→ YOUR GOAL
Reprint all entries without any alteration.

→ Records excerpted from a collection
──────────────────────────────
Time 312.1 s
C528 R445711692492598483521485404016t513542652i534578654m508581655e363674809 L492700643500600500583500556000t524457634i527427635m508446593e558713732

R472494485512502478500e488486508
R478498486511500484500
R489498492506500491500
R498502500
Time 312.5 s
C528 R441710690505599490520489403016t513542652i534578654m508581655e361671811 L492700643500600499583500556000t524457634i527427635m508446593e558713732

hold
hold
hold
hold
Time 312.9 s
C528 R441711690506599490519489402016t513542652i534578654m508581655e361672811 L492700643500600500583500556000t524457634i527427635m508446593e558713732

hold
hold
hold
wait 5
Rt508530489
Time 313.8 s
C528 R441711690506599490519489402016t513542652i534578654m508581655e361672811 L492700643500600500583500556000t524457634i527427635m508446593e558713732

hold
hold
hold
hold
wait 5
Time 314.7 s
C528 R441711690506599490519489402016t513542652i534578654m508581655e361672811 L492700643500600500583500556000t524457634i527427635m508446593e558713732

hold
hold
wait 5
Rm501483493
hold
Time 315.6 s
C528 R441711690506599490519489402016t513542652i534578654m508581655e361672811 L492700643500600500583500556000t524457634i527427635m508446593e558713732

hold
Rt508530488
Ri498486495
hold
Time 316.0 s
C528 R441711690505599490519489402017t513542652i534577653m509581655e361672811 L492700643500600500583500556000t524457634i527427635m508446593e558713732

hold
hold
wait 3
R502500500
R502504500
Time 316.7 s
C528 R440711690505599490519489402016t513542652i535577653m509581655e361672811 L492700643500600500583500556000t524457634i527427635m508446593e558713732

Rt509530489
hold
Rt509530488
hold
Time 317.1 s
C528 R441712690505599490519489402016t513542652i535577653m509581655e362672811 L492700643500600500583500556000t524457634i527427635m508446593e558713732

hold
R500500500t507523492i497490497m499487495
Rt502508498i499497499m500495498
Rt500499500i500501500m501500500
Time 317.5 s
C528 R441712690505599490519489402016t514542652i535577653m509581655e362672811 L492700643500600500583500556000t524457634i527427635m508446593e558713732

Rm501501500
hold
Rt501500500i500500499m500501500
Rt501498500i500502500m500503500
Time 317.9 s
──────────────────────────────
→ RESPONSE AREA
Time 312.1 s
C528 R445711692492598483521485404016t513542652i534578654m508581655e363674809 L492700643500600500583500556000t524457634i527427635m508446593e558713732

R472494485512502478500e488486508
R478498486511500484500
R489498492506500491500
R498502500
Time 312.5 s
C528 R441710690505599490520489403016t513542652i534578654m508581655e361671811 L492700643500600499583500556000t524457634i527427635m508446593e558713732

hold
hold
hold
hold
Time 312.9 s
C528 R441711690506599490519489402016t513542652i534578654m508581655e361672811 L492700643500600500583500556000t524457634i527427635m508446593e558713732

hold
hold
hold
wait 5
Rt508530489
Time 313.8 s
C528 R441711690506599490519489402016t513542652i534578654m508581655e361672811 L492700643500600500583500556000t524457634i527427635m508446593e558713732

hold
hold
hold
hold
wait 5
Time 314.7 s
C528 R441711690506599490519489402016t513542652i534578654m508581655e361672811 L492700643500600500583500556000t524457634i527427635m508446593e558713732

hold
hold
wait 5
Rm501483493
hold
Time 315.6 s
C528 R441711690506599490519489402016t513542652i534578654m508581655e361672811 L492700643500600500583500556000t524457634i527427635m508446593e558713732

hold
Rt508530488
Ri498486495
hold
Time 316.0 s
C528 R441711690505599490519489402017t513542652i534577653m509581655e361672811 L492700643500600500583500556000t524457634i527427635m508446593e558713732

hold
hold
wait 3
R502500500
R502504500
Time 316.7 s
C528 R440711690505599490519489402016t513542652i535577653m509581655e361672811 L492700643500600500583500556000t524457634i527427635m508446593e558713732

Rt509530489
hold
Rt509530488
hold
Time 317.1 s
C528 R441712690505599490519489402016t513542652i535577653m509581655e362672811 L492700643500600500583500556000t524457634i527427635m508446593e558713732

hold
R500500500t507523492i497490497m499487495
Rt502508498i499497499m500495498
Rt500499500i500501500m501500500
Time 317.5 s
C528 R441712690505599490519489402016t514542652i535577653m509581655e362672811 L492700643500600500583500556000t524457634i527427635m508446593e558713732

Rm501501500
hold
Rt501500500i500500499m500501500
Rt501498500i500502500m500503500
Time 317.9 s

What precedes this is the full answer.